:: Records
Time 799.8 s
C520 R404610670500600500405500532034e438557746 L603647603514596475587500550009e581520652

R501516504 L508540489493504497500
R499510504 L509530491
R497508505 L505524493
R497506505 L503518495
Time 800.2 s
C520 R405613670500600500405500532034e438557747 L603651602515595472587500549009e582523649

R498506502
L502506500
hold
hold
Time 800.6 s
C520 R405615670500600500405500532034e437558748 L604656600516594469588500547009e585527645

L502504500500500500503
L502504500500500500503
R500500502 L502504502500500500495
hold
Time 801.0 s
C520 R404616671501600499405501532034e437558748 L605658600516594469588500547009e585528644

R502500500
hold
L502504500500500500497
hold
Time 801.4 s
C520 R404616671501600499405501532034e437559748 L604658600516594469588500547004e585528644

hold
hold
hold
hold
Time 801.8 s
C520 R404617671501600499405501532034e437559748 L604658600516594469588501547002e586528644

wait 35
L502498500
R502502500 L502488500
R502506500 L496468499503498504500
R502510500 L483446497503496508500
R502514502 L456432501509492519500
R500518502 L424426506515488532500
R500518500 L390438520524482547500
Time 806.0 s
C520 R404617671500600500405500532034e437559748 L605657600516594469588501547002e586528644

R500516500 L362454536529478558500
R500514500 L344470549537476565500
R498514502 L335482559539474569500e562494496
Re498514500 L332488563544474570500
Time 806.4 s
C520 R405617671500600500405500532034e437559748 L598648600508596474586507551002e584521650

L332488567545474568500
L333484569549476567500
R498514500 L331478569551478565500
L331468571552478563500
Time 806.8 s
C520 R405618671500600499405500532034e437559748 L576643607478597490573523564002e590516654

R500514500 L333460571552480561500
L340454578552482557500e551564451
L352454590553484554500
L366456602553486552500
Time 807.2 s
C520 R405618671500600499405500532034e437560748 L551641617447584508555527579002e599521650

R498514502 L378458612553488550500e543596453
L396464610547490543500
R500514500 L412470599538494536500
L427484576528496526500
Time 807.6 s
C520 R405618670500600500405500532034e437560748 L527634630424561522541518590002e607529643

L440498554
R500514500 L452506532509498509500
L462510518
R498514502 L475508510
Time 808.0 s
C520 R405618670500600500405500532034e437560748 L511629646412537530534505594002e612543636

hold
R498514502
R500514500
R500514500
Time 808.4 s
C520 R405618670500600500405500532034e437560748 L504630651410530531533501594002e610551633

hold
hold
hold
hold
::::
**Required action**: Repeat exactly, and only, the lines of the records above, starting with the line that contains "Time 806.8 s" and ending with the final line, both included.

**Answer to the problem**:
Time 806.8 s
C520 R405618671500600499405500532034e437559748 L576643607478597490573523564002e590516654

R500514500 L333460571552480561500
L340454578552482557500e551564451
L352454590553484554500
L366456602553486552500
Time 807.2 s
C520 R405618671500600499405500532034e437560748 L551641617447584508555527579002e599521650

R498514502 L378458612553488550500e543596453
L396464610547490543500
R500514500 L412470599538494536500
L427484576528496526500
Time 807.6 s
C520 R405618670500600500405500532034e437560748 L527634630424561522541518590002e607529643

L440498554
R500514500 L452506532509498509500
L462510518
R498514502 L475508510
Time 808.0 s
C520 R405618670500600500405500532034e437560748 L511629646412537530534505594002e612543636

hold
R498514502
R500514500
R500514500
Time 808.4 s
C520 R405618670500600500405500532034e437560748 L504630651410530531533501594002e610551633

hold
hold
hold
hold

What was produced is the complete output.